Talk A comparison of different approaches used to seek maintainability, performance and scalability in Python scientific code

Presented by Marko Loparic in Scientific track 2010 on 2010/07/10 from 15:15 to 15:30 in room Dussane

In this paper we compare three approaches that can be used for writing optimised Python code. We focus our comparison on three parameters: maintainability, performance and scalability.

The study derives from the experience of coding a Python program for an energy company (GDF Suez). The program consists of a post-processing of Monte Carlo simulations used for risk analysis. After a first implementation, the program was reimplemented using a quite different approach. The question of which of these two approaches is the most adaquate for future developments comes up. The answer does not seem obvious to us and this is what motivates this study.

In order to perform a meaningful comparison we select -- from the numerous formulas representing the financial parameters appearing in the program -- one that reflects reasonably well the characteristics of the whole code. Next we compare the two implementations made for the computation of the formula. We obtain a code of less than 100 lines for each case. We extend the comparison by adding a third approach, and thus writing a third implementation for the formula.
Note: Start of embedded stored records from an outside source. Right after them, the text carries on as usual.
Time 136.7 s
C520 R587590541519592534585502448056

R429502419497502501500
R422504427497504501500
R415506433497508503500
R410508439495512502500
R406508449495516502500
We compare then the three following approaches:

  • The pure NumPy approach. Here we code in pure Python and make extensive use of the NumPy library to get performance.
  • The two-phase approach. In a first phase a pure Python code runs on a small amount of data in a way that the business rules (consisting mainly of dictionary lookups) are completely walked through. Instead of performing the mathematical operations imposed by the code, these operations are recorded using the overloading of methods corresponding to basic mathematical operations and getitem, setitem methods. In a second phase the recorded operations are applied to the whole set of data by an simple, optimised Cython code, where in particular no Python library is used.
  • The Cython stardard approach. The code is first written in pure Python using the clearest and most readable, maintanable style. Next we switch from Python to Cython and progressively add Cython type declarations obtaining a highly optimised code. This is the technique that we can learn from Cython tutorials.

After presenting the three code segments, we develop a comparison regarding the parameters we have selected. Our main conclusion is that the two-phase approach is the one that we favour regarding the three parameters chosen and that its main drawback is that it may not be obvious or even possible to apply it for every need.